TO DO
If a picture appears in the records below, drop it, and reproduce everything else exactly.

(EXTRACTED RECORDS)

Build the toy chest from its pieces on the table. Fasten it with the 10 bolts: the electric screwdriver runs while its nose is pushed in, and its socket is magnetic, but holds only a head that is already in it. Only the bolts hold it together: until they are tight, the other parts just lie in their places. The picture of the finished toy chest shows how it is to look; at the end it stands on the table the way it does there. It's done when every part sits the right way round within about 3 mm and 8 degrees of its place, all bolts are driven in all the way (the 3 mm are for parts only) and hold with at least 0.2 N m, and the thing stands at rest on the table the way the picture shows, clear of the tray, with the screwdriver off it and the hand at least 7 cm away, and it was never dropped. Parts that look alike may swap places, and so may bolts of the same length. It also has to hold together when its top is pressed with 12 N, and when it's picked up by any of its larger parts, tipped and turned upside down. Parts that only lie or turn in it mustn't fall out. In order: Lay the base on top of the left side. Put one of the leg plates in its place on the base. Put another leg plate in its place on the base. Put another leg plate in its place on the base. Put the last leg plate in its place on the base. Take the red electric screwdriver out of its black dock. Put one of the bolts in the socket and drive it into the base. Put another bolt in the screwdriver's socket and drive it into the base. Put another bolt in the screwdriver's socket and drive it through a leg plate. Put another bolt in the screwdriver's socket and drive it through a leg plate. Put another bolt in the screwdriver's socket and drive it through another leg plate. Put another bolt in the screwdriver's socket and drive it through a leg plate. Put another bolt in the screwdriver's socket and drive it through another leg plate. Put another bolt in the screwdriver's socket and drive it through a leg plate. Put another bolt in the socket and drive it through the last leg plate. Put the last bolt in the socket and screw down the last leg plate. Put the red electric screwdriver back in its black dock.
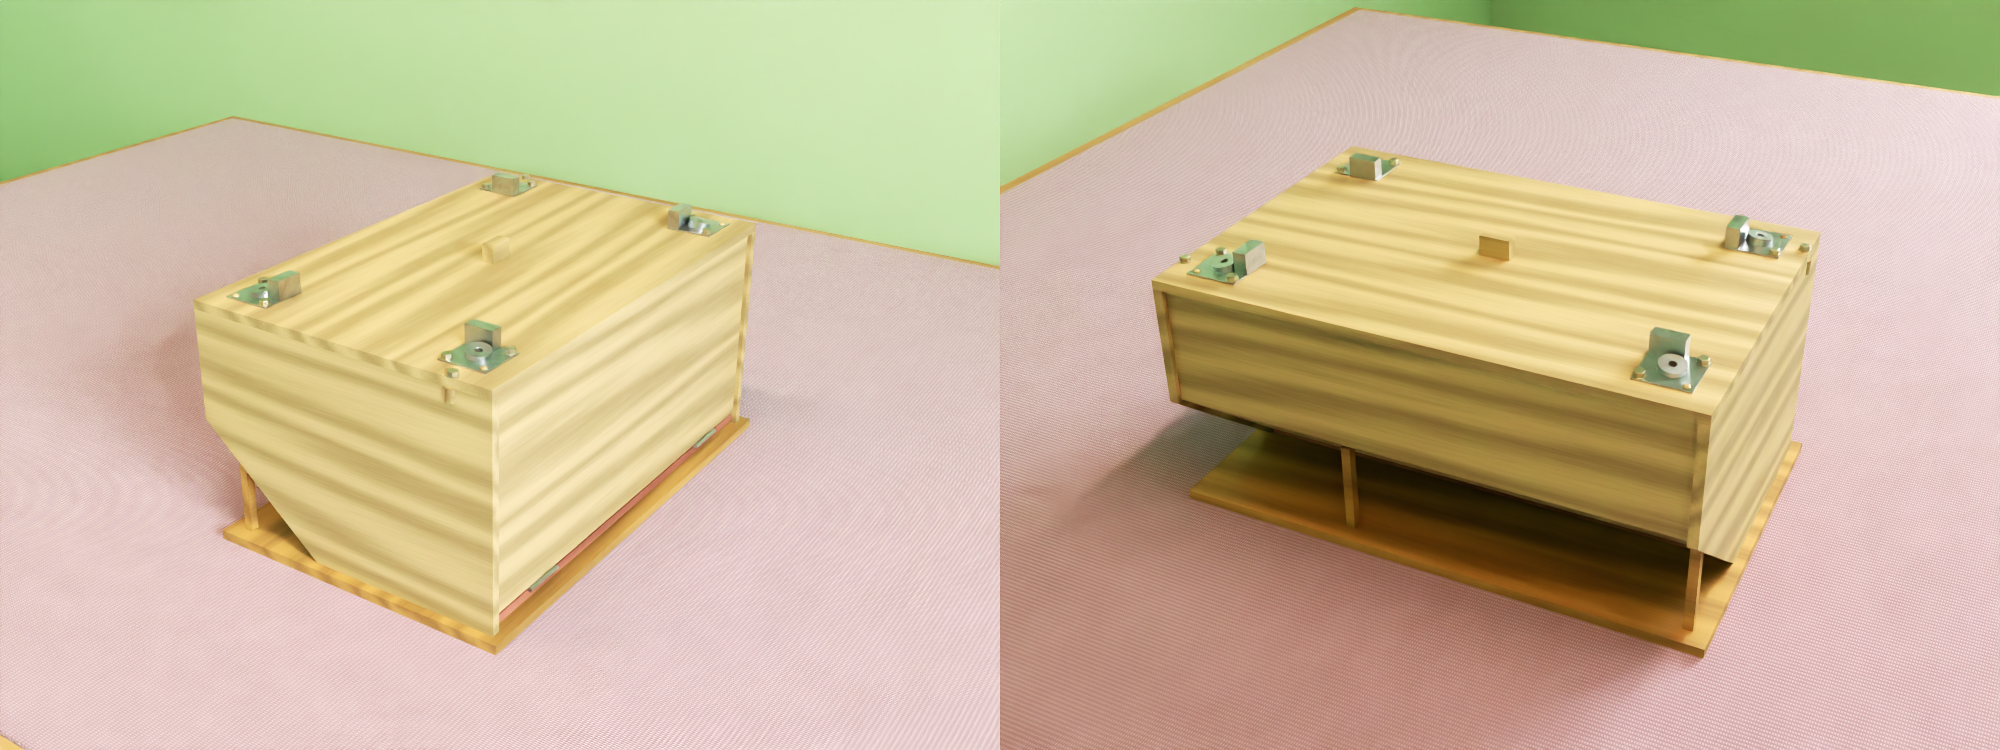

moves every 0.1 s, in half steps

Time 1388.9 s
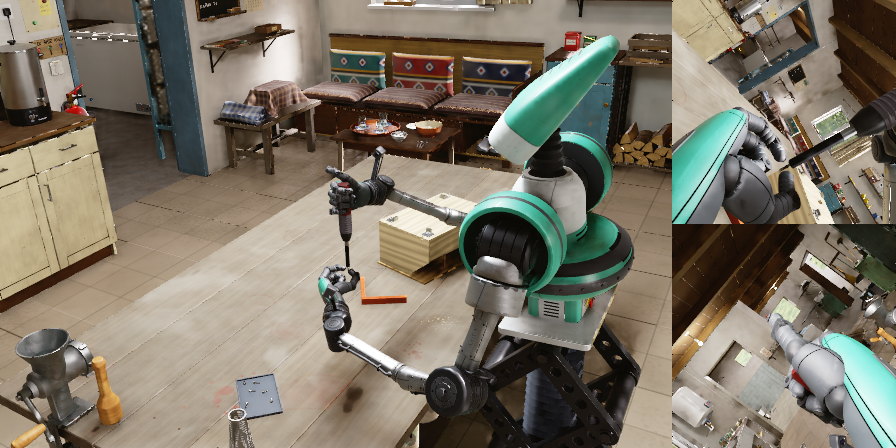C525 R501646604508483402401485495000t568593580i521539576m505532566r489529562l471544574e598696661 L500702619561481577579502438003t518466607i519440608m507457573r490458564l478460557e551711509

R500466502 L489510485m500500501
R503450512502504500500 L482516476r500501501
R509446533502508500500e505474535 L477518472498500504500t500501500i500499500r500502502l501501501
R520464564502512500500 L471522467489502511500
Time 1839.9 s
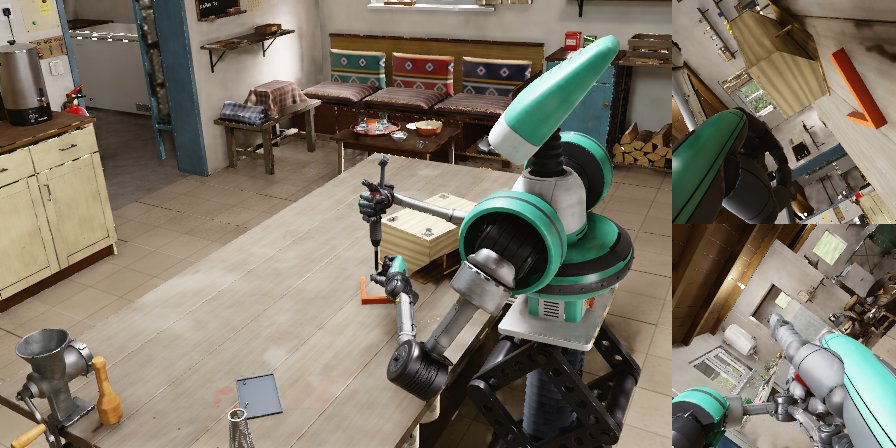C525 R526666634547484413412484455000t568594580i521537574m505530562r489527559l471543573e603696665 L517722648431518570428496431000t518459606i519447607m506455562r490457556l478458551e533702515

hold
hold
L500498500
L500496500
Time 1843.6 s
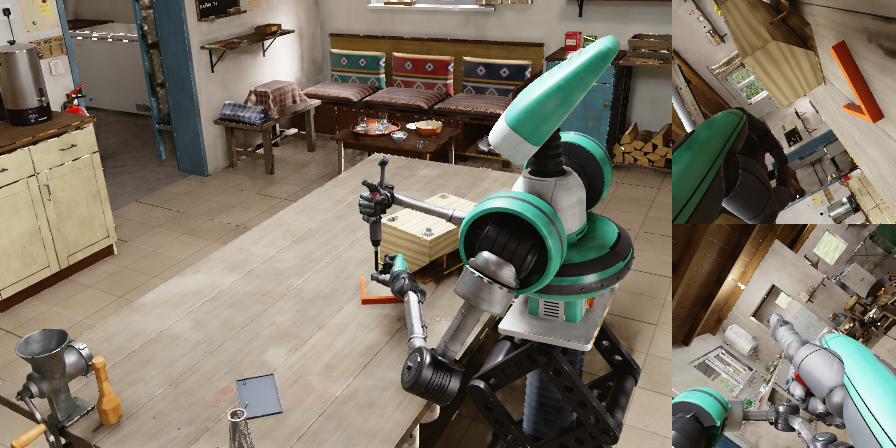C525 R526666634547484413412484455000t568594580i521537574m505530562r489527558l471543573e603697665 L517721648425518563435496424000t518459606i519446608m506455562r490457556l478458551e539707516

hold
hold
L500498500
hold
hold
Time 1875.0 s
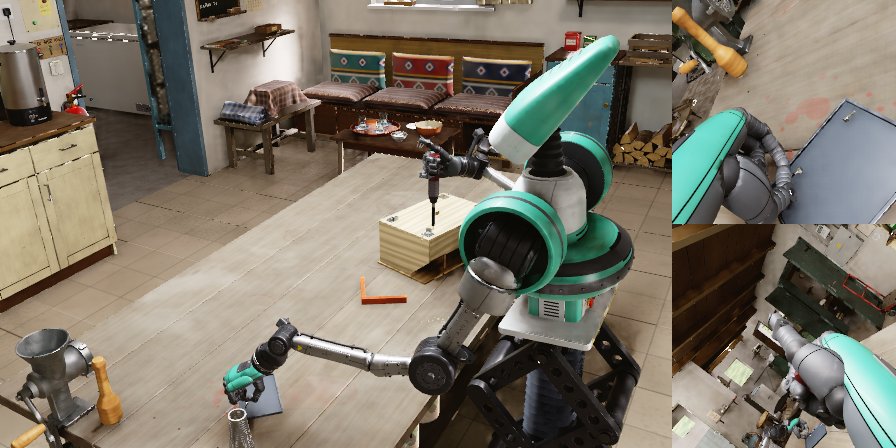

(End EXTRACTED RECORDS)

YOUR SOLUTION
Build the toy chest from its pieces on the table. Fasten it with the 10 bolts: the electric screwdriver runs while its nose is pushed in, and its socket is magnetic, but holds only a head that is already in it. Only the bolts hold it together: until they are tight, the other parts just lie in their places. The picture of the finished toy chest shows how it is to look; at the end it stands on the table the way it does there. It's done when every part sits the right way round within about 3 mm and 8 degrees of its place, all bolts are driven in all the way (the 3 mm are for parts only) and hold with at least 0.2 N m, and the thing stands at rest on the table the way the picture shows, clear of the tray, with the screwdriver off it and the hand at least 7 cm away, and it was never dropped. Parts that look alike may swap places, and so may bolts of the same length. It also has to hold together when its top is pressed with 12 N, and when it's picked up by any of its larger parts, tipped and turned upside down. Parts that only lie or turn in it mustn't fall out. In order: Lay the base on top of the left side. Put one of the leg plates in its place on the base. Put another leg plate in its place on the base. Put another leg plate in its place on the base. Put the last leg plate in its place on the base. Take the red electric screwdriver out of its black dock. Put one of the bolts in the socket and drive it into the base. Put another bolt in the screwdriver's socket and drive it into the base. Put another bolt in the screwdriver's socket and drive it through a leg plate. Put another bolt in the screwdriver's socket and drive it through a leg plate. Put another bolt in the screwdriver's socket and drive it through another leg plate. Put another bolt in the screwdriver's socket and drive it through a leg plate. Put another bolt in the screwdriver's socket and drive it through another leg plate. Put another bolt in the screwdriver's socket and drive it through a leg plate. Put another bolt in the socket and drive it through the last leg plate. Put the last bolt in the socket and screw down the last leg plate. Put the red electric screwdriver back in its black dock.

moves every 0.1 s, in half steps

Time 1388.9 s
C525 R501646604508483402401485495000t568593580i521539576m505532566r489529562l471544574e598696661 L500702619561481577579502438003t518466607i519440608m507457573r490458564l478460557e551711509

R500466502 L489510485m500500501
R503450512502504500500 L482516476r500501501
R509446533502508500500e505474535 L477518472498500504500t500501500i500499500r500502502l501501501
R520464564502512500500 L471522467489502511500
Time 1839.9 s
C525 R526666634547484413412484455000t568594580i521537574m505530562r489527559l471543573e603696665 L517722648431518570428496431000t518459606i519447607m506455562r490457556l478458551e533702515

hold
hold
L500498500
L500496500
Time 1843.6 s
C525 R526666634547484413412484455000t568594580i521537574m505530562r489527558l471543573e603697665 L517721648425518563435496424000t518459606i519446608m506455562r490457556l478458551e539707516

hold
hold
L500498500
hold
hold
Time 1875.0 s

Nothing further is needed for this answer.